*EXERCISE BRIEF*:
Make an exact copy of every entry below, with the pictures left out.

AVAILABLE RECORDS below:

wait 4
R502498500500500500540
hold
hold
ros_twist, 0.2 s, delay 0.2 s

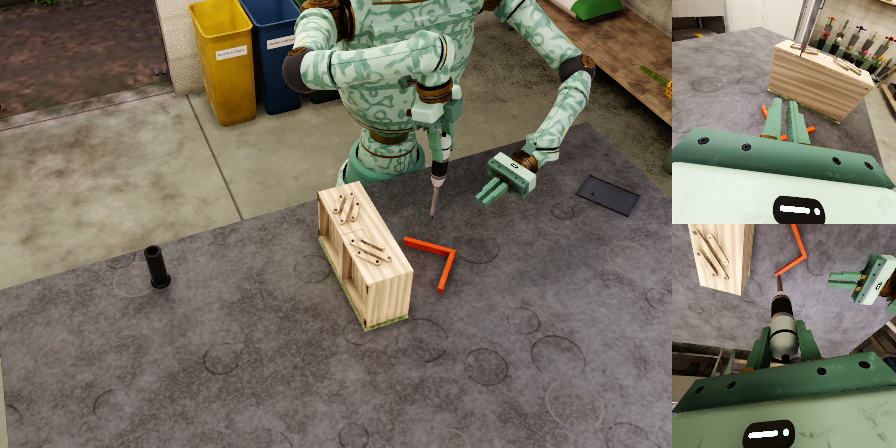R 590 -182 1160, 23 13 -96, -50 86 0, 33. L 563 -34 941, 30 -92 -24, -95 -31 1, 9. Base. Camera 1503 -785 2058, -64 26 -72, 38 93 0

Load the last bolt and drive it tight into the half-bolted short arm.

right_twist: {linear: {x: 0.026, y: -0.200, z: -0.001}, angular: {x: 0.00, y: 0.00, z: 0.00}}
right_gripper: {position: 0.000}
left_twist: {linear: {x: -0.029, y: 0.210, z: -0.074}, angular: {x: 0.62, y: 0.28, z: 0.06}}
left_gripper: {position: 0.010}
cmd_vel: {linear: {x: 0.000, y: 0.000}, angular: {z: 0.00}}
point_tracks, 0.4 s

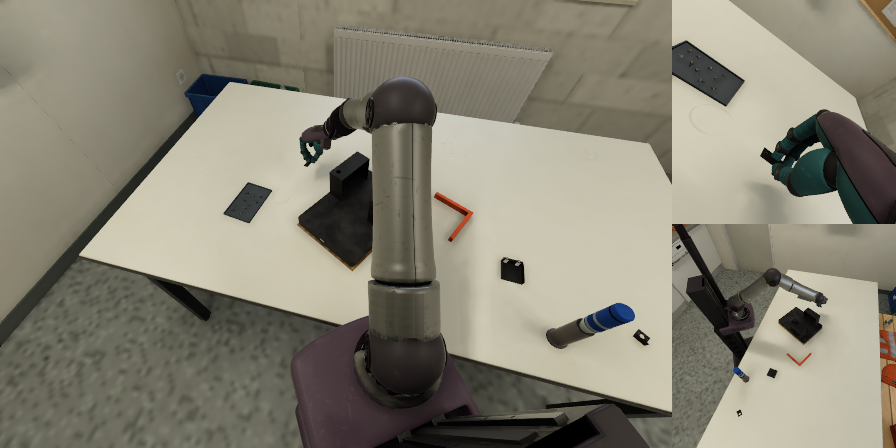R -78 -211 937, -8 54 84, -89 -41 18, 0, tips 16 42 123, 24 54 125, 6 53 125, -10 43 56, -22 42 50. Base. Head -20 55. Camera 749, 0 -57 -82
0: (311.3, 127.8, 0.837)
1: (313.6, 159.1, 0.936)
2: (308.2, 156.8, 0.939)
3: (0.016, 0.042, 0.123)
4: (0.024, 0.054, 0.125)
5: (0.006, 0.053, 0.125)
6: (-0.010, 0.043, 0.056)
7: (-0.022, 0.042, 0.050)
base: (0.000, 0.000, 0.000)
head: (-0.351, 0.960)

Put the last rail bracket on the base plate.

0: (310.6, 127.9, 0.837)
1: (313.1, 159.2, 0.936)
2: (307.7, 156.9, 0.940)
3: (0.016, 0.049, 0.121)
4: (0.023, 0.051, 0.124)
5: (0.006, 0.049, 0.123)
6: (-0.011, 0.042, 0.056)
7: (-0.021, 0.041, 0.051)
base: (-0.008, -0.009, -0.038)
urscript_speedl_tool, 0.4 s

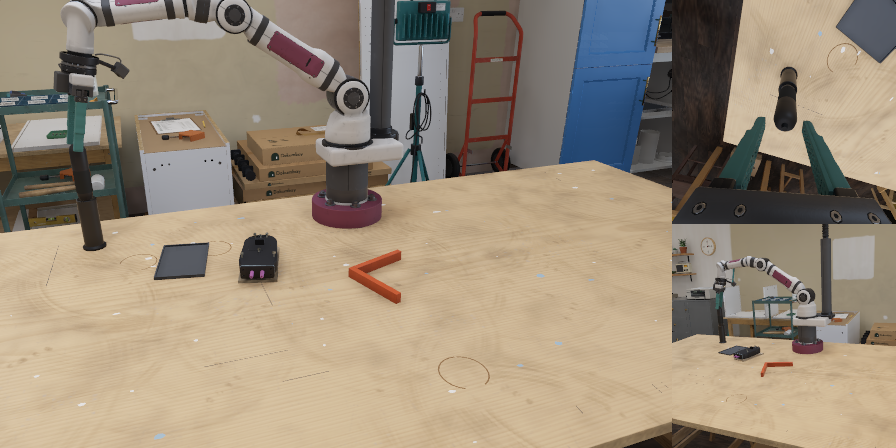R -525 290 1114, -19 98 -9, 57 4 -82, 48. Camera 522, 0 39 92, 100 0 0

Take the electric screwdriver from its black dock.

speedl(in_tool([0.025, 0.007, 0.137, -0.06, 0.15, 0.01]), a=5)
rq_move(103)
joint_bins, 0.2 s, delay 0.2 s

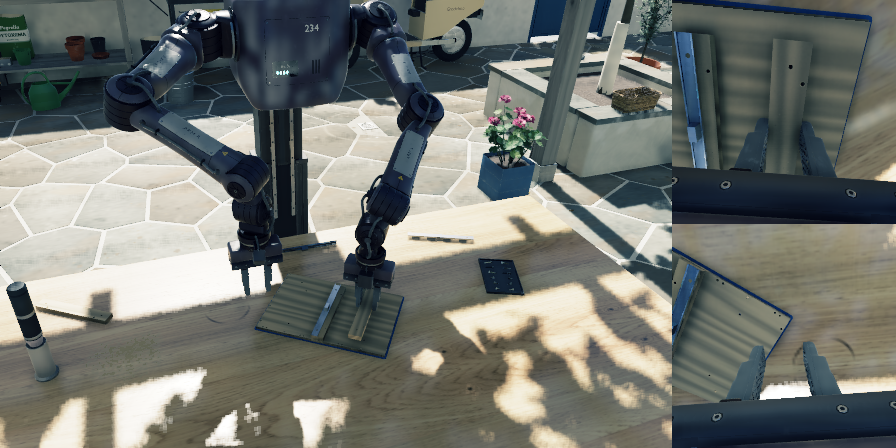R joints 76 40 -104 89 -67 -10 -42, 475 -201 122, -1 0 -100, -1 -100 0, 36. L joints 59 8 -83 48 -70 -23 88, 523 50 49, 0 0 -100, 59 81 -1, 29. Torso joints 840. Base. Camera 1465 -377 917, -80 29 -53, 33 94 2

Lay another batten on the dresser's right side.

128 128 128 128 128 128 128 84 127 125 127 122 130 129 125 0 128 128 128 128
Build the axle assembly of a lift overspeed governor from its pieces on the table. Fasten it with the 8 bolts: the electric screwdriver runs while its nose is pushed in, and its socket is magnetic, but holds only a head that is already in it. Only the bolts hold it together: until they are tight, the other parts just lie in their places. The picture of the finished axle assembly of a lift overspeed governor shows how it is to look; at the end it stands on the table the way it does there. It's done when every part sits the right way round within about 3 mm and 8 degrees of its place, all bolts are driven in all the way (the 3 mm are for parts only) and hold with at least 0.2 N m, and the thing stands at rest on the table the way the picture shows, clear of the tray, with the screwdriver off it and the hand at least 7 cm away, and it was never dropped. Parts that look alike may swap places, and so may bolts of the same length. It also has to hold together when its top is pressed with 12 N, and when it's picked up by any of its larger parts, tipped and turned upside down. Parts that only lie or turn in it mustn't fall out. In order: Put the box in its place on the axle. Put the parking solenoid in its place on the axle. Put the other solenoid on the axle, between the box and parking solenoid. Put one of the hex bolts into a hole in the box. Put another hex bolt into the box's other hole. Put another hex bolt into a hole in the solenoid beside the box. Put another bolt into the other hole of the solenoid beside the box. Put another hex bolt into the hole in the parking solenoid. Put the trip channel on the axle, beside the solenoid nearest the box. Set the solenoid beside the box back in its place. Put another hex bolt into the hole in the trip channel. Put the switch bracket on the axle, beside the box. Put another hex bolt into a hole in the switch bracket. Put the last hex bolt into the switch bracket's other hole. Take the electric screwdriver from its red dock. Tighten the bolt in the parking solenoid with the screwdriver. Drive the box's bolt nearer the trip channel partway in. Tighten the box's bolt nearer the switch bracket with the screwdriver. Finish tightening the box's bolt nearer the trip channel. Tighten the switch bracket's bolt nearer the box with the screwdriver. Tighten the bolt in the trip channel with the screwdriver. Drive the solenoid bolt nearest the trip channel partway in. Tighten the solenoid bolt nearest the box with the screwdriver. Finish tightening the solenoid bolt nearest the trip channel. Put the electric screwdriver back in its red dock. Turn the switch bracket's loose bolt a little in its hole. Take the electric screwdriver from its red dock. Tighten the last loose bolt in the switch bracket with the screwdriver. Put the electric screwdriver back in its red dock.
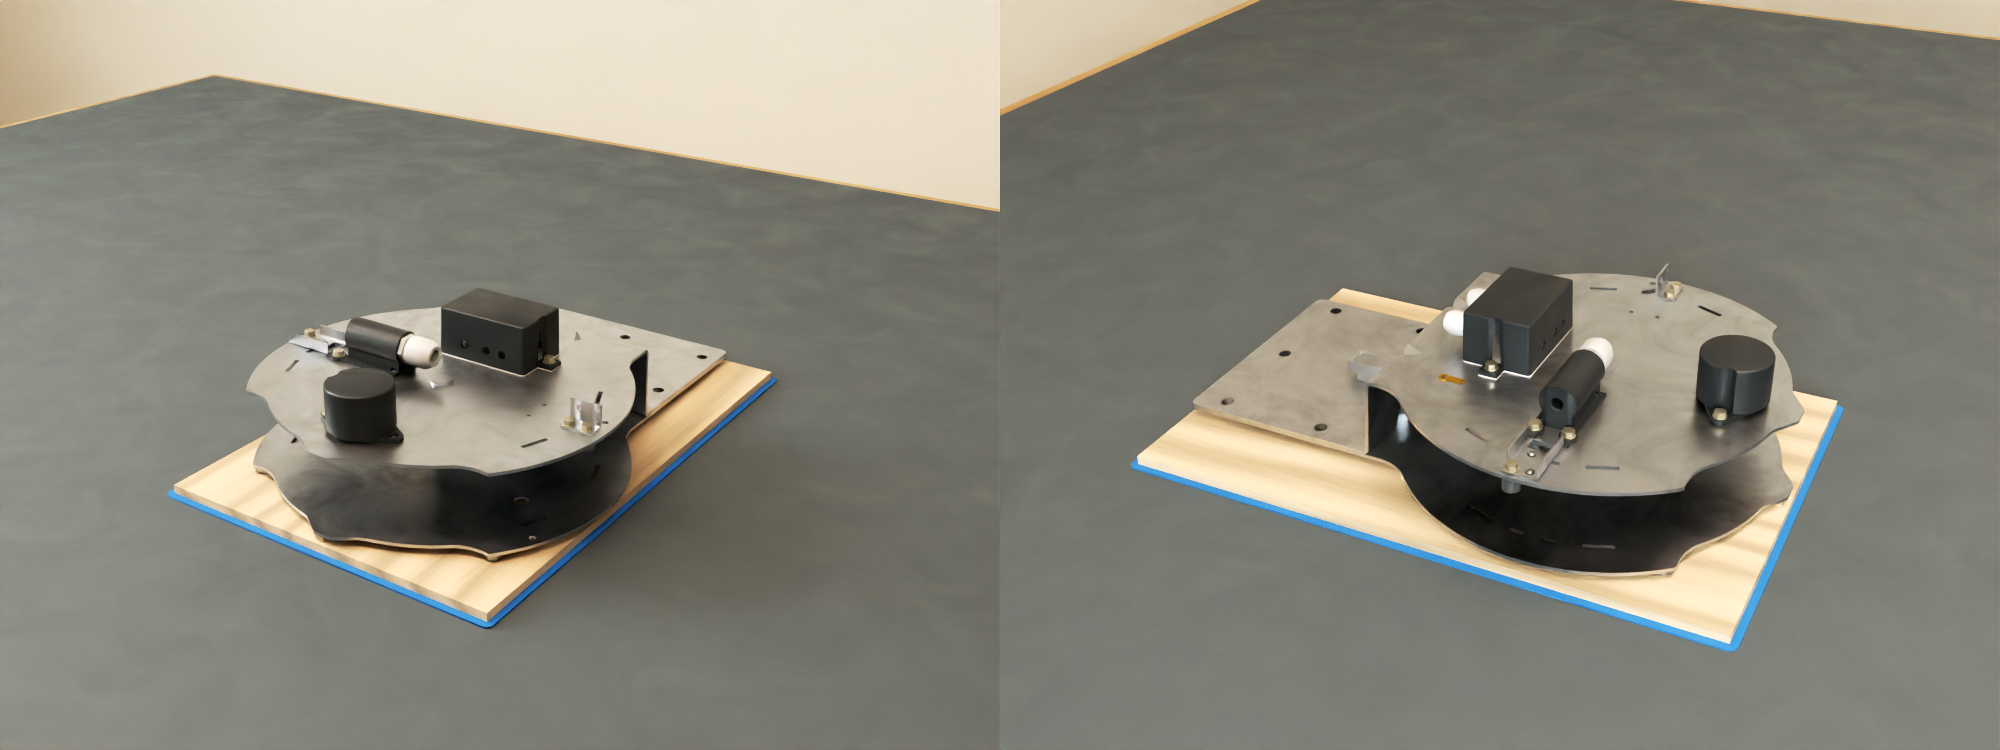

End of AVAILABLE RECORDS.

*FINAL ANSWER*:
wait 4
R502498500500500500540
hold
hold
ros_twist, 0.2 s, delay 0.2 s

R 590 -182 1160, 23 13 -96, -50 86 0, 33. L 563 -34 941, 30 -92 -24, -95 -31 1, 9. Base. Camera 1503 -785 2058, -64 26 -72, 38 93 0

Load the last bolt and drive it tight into the half-bolted short arm.

right_twist: {linear: {x: 0.026, y: -0.200, z: -0.001}, angular: {x: 0.00, y: 0.00, z: 0.00}}
right_gripper: {position: 0.000}
left_twist: {linear: {x: -0.029, y: 0.210, z: -0.074}, angular: {x: 0.62, y: 0.28, z: 0.06}}
left_gripper: {position: 0.010}
cmd_vel: {linear: {x: 0.000, y: 0.000}, angular: {z: 0.00}}
point_tracks, 0.4 s

R -78 -211 937, -8 54 84, -89 -41 18, 0, tips 16 42 123, 24 54 125, 6 53 125, -10 43 56, -22 42 50. Base. Head -20 55. Camera 749, 0 -57 -82
0: (311.3, 127.8, 0.837)
1: (313.6, 159.1, 0.936)
2: (308.2, 156.8, 0.939)
3: (0.016, 0.042, 0.123)
4: (0.024, 0.054, 0.125)
5: (0.006, 0.053, 0.125)
6: (-0.010, 0.043, 0.056)
7: (-0.022, 0.042, 0.050)
base: (0.000, 0.000, 0.000)
head: (-0.351, 0.960)

Put the last rail bracket on the base plate.

0: (310.6, 127.9, 0.837)
1: (313.1, 159.2, 0.936)
2: (307.7, 156.9, 0.940)
3: (0.016, 0.049, 0.121)
4: (0.023, 0.051, 0.124)
5: (0.006, 0.049, 0.123)
6: (-0.011, 0.042, 0.056)
7: (-0.021, 0.041, 0.051)
base: (-0.008, -0.009, -0.038)
urscript_speedl_tool, 0.4 s

R -525 290 1114, -19 98 -9, 57 4 -82, 48. Camera 522, 0 39 92, 100 0 0

Take the electric screwdriver from its black dock.

speedl(in_tool([0.025, 0.007, 0.137, -0.06, 0.15, 0.01]), a=5)
rq_move(103)
joint_bins, 0.2 s, delay 0.2 s

R joints 76 40 -104 89 -67 -10 -42, 475 -201 122, -1 0 -100, -1 -100 0, 36. L joints 59 8 -83 48 -70 -23 88, 523 50 49, 0 0 -100, 59 81 -1, 29. Torso joints 840. Base. Camera 1465 -377 917, -80 29 -53, 33 94 2

Lay another batten on the dresser's right side.

128 128 128 128 128 128 128 84 127 125 127 122 130 129 125 0 128 128 128 128
Build the axle assembly of a lift overspeed governor from its pieces on the table. Fasten it with the 8 bolts: the electric screwdriver runs while its nose is pushed in, and its socket is magnetic, but holds only a head that is already in it. Only the bolts hold it together: until they are tight, the other parts just lie in their places. The picture of the finished axle assembly of a lift overspeed governor shows how it is to look; at the end it stands on the table the way it does there. It's done when every part sits the right way round within about 3 mm and 8 degrees of its place, all bolts are driven in all the way (the 3 mm are for parts only) and hold with at least 0.2 N m, and the thing stands at rest on the table the way the picture shows, clear of the tray, with the screwdriver off it and the hand at least 7 cm away, and it was never dropped. Parts that look alike may swap places, and so may bolts of the same length. It also has to hold together when its top is pressed with 12 N, and when it's picked up by any of its larger parts, tipped and turned upside down. Parts that only lie or turn in it mustn't fall out. In order: Put the box in its place on the axle. Put the parking solenoid in its place on the axle. Put the other solenoid on the axle, between the box and parking solenoid. Put one of the hex bolts into a hole in the box. Put another hex bolt into the box's other hole. Put another hex bolt into a hole in the solenoid beside the box. Put another bolt into the other hole of the solenoid beside the box. Put another hex bolt into the hole in the parking solenoid. Put the trip channel on the axle, beside the solenoid nearest the box. Set the solenoid beside the box back in its place. Put another hex bolt into the hole in the trip channel. Put the switch bracket on the axle, beside the box. Put another hex bolt into a hole in the switch bracket. Put the last hex bolt into the switch bracket's other hole. Take the electric screwdriver from its red dock. Tighten the bolt in the parking solenoid with the screwdriver. Drive the box's bolt nearer the trip channel partway in. Tighten the box's bolt nearer the switch bracket with the screwdriver. Finish tightening the box's bolt nearer the trip channel. Tighten the switch bracket's bolt nearer the box with the screwdriver. Tighten the bolt in the trip channel with the screwdriver. Drive the solenoid bolt nearest the trip channel partway in. Tighten the solenoid bolt nearest the box with the screwdriver. Finish tightening the solenoid bolt nearest the trip channel. Put the electric screwdriver back in its red dock. Turn the switch bracket's loose bolt a little in its hole. Take the electric screwdriver from its red dock. Tighten the last loose bolt in the switch bracket with the screwdriver. Put the electric screwdriver back in its red dock.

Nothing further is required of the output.